I am not usually fond of the “this one chart explains everything” genre of political analysis, but every rule has exceptions, and I’m going to make one for a chart that accompanies a new survey on the 2016 election. It helps explain why Donald Trump won the presidency and why his administration is such a policy train wreck, why Democrats keep losing even though the country seems to be getting more liberal, and why populist surges are likely to be with us for a while — a trifecta of rather important explanations.
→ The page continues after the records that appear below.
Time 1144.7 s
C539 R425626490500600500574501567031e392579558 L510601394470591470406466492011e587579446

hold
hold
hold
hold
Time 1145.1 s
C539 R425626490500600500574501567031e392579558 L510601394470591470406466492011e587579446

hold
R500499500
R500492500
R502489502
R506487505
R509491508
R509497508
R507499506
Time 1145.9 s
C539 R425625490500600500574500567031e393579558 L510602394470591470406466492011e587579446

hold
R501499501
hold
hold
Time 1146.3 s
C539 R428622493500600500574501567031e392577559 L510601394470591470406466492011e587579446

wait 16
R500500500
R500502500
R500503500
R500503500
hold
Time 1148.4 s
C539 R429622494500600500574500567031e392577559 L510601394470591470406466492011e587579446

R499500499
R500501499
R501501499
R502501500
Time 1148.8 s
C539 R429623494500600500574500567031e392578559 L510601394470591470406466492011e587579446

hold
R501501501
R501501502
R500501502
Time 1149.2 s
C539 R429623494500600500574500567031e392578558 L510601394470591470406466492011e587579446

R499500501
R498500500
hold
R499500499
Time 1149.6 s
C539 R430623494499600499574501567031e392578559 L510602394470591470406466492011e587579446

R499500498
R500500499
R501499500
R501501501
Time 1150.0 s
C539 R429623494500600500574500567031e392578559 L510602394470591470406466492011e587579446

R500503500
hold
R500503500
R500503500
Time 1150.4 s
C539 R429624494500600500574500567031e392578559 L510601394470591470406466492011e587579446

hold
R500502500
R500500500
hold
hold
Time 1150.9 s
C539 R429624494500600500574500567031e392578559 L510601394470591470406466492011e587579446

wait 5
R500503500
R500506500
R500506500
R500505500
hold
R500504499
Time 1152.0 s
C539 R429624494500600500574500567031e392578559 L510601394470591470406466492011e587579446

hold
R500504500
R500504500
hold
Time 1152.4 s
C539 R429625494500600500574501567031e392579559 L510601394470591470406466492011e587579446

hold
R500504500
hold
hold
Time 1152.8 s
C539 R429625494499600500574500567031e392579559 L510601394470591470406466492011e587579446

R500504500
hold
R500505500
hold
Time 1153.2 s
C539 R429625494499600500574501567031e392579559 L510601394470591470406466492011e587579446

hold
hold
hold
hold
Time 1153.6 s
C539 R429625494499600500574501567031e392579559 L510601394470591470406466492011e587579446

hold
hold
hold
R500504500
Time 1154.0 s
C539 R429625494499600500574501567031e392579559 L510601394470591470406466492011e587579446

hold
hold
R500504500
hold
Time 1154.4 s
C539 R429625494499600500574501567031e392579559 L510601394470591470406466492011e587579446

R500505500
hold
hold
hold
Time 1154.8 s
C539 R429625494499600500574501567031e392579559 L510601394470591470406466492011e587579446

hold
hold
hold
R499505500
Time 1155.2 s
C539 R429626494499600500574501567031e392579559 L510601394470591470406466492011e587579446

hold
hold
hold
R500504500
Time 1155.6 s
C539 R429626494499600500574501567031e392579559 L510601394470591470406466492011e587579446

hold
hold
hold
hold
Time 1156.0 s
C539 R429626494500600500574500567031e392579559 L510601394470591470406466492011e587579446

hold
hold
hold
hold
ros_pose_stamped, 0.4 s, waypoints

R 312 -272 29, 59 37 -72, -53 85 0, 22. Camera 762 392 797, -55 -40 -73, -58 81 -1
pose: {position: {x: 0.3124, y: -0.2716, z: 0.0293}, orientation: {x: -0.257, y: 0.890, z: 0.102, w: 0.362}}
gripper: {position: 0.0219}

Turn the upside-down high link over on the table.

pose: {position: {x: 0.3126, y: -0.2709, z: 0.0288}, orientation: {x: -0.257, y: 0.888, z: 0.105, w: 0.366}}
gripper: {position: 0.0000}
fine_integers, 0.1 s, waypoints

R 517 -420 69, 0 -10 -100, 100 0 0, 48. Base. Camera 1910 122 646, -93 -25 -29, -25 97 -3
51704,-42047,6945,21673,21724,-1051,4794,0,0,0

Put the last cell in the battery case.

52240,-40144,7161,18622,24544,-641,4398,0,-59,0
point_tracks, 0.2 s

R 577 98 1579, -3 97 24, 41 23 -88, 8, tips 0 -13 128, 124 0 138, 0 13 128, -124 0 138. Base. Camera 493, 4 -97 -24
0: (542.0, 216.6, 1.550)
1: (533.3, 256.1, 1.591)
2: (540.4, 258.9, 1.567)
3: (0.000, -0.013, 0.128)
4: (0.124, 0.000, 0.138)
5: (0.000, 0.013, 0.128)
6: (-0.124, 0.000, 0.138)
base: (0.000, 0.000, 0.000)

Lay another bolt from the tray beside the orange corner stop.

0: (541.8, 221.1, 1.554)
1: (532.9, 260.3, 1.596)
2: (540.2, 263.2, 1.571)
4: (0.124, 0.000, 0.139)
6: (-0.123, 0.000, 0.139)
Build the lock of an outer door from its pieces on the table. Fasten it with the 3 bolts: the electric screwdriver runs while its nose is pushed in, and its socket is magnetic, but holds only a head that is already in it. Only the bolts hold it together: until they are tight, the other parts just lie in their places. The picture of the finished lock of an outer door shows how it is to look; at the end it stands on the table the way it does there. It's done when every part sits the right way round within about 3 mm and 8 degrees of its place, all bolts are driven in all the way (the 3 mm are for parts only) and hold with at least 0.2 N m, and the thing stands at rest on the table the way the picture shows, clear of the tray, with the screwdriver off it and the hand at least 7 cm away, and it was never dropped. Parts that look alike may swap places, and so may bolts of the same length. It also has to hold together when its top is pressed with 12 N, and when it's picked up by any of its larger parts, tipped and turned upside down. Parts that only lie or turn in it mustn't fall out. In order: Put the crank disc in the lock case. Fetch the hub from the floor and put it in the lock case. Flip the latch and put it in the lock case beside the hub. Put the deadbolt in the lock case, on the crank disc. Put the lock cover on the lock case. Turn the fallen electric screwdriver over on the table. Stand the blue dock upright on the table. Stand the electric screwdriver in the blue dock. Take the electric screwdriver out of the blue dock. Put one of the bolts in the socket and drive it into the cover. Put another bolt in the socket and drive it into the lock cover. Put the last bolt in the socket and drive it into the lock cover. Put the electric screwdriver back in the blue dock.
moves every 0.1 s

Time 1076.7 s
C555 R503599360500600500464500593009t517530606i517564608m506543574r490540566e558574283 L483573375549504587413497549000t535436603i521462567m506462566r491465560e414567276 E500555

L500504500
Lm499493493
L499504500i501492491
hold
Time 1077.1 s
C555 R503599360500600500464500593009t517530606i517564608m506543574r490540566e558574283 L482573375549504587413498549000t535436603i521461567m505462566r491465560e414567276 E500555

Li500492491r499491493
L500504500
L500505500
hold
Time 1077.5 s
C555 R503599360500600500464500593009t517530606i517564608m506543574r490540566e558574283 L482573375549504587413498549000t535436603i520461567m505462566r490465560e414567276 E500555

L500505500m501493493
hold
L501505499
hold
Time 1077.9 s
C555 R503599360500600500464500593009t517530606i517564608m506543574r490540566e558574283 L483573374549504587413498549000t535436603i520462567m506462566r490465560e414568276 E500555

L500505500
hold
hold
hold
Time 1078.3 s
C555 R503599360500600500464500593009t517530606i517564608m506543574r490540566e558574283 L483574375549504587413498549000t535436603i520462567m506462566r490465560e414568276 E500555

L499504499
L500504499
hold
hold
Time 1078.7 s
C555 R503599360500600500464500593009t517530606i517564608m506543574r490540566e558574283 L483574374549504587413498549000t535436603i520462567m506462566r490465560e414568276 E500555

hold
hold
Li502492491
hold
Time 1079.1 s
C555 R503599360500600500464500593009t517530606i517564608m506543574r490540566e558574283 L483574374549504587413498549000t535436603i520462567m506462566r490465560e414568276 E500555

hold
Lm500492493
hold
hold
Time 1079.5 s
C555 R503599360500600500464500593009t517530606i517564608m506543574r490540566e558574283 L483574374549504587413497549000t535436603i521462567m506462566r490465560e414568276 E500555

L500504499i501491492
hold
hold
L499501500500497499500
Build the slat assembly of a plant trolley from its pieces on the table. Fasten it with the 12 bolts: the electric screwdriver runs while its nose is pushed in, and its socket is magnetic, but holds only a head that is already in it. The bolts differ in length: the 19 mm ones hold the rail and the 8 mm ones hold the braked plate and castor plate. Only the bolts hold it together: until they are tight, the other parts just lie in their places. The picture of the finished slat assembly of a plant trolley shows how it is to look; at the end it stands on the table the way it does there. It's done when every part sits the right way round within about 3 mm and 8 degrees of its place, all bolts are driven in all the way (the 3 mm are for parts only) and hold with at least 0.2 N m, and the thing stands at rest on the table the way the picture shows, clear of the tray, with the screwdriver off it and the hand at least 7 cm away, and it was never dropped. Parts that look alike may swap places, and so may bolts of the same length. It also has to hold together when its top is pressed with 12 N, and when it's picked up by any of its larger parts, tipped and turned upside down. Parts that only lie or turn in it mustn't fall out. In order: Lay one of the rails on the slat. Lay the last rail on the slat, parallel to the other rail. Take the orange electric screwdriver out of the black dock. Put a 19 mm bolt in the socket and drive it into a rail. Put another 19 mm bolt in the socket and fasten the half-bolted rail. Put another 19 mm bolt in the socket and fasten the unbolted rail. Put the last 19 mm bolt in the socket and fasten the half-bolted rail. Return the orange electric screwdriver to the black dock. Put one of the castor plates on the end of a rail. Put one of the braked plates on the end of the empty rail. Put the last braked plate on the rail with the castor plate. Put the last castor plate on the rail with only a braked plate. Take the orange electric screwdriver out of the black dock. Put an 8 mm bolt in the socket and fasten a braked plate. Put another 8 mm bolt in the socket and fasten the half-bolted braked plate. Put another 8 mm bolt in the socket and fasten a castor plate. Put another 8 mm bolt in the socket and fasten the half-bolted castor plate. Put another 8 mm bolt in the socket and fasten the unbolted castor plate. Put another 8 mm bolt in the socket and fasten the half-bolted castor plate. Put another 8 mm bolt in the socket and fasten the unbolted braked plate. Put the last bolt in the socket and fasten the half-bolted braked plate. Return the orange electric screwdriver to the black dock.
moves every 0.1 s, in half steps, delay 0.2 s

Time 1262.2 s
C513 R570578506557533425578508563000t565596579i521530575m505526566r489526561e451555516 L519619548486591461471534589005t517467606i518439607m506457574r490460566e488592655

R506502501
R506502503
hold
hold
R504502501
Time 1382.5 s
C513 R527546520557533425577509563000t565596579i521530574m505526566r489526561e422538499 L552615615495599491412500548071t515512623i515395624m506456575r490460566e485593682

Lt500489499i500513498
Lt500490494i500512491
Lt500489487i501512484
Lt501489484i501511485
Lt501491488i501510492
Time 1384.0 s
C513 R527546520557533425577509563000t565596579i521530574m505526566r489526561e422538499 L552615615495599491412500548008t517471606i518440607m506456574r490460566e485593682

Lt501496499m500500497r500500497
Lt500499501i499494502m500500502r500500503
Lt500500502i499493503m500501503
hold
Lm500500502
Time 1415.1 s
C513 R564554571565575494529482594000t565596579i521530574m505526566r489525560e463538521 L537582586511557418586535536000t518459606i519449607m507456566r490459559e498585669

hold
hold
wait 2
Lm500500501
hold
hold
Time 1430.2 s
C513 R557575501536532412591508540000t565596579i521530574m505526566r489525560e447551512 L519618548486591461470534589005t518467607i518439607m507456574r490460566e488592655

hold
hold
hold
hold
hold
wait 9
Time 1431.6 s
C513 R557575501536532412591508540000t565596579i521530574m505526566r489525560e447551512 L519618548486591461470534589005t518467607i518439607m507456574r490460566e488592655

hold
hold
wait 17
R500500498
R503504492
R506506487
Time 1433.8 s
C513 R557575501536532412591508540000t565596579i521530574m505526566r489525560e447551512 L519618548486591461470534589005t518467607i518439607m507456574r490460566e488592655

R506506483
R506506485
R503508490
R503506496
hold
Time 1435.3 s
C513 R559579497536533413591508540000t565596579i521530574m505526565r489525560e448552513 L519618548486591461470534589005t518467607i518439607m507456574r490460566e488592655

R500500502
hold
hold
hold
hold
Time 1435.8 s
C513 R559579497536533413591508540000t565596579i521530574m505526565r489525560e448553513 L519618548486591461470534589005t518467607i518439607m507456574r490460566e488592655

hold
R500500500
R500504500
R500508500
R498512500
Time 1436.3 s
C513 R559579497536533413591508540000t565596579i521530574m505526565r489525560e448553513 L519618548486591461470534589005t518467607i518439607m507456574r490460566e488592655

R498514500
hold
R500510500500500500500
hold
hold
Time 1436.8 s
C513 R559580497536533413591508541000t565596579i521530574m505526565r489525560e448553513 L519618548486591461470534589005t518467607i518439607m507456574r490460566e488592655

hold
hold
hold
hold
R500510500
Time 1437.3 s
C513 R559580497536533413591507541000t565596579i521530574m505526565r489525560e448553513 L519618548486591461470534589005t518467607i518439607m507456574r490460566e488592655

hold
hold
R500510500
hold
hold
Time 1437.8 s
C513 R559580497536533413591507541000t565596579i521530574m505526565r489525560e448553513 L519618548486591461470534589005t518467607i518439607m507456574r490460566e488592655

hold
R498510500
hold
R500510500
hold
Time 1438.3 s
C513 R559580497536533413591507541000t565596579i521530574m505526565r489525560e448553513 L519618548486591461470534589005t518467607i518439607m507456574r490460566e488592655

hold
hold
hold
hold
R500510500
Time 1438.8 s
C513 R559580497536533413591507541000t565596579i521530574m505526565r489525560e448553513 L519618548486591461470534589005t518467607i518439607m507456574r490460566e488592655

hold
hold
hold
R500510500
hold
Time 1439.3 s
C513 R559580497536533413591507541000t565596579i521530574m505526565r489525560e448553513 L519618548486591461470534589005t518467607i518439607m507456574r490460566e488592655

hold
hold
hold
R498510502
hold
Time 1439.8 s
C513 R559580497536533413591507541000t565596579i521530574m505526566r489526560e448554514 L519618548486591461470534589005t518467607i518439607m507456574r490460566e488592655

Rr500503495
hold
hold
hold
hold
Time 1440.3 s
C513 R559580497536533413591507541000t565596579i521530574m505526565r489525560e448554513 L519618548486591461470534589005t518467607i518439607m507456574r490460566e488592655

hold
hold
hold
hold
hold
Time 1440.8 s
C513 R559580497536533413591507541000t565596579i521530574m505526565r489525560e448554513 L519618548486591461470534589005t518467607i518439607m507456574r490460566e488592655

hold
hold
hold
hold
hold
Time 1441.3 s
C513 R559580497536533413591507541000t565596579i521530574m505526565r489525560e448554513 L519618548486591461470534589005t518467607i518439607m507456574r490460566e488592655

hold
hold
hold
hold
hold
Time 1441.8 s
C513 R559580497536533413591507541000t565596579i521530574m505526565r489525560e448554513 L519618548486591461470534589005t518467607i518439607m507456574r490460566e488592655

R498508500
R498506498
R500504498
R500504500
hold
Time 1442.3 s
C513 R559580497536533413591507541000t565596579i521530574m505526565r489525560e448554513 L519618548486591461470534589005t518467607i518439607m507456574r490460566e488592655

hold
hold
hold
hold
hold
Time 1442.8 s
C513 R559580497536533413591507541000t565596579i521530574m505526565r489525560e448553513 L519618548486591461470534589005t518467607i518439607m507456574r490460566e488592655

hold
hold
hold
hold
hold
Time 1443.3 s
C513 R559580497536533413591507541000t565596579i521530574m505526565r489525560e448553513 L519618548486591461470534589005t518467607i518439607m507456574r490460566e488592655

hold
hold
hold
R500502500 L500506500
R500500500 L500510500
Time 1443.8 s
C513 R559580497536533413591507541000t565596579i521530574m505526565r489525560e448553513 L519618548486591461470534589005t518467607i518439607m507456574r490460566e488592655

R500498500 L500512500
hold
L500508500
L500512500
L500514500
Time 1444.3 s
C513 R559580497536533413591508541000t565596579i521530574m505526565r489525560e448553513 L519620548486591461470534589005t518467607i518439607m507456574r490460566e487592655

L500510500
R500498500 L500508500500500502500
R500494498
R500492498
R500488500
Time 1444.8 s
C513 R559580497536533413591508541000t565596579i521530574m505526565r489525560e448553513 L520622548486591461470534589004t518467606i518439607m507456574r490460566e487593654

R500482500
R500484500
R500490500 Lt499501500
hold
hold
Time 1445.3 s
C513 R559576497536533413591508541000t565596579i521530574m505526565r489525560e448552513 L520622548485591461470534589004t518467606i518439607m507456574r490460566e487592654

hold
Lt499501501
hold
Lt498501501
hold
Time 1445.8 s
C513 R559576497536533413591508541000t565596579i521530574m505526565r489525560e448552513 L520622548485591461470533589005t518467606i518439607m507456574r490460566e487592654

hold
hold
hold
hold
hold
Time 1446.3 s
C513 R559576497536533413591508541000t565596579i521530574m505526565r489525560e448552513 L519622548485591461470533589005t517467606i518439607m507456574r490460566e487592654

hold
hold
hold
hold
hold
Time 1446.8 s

The survey was conducted by the Democracy Fund Voter Study Group, with an accompanying report written by Lee Drutman, and it assesses voter sentiment along two axes: On the horizontal, economic issues, including welfare, entitlements, trade and inequality; on the vertical, moral/identity issues, from abortion and transgender rights to views of race, gender, immigration and Islam.
The resulting chart, Figure 2 of the report, places voters into four quadrants — one consistently conservative, one consistently liberal, and then a more populist quadrant (for cultural conservatives who lean left on economics) and a more consistently libertarian quadrant (for social liberals who are fiscal conservatives).
Three things leap out. The first is the diversity of opinion within the Trump coalition about economics. Americans who voted Republican in 2016 tend to embrace some form of social conservatism, but on economic policy they lean only slightly to the right — spreading out across the economically liberal/socially conservative quadrant as well as the consistently conservative one. Indeed, the typical Republican voter’s views on economics and the safety net are relatively close to the center of public opinion as a whole.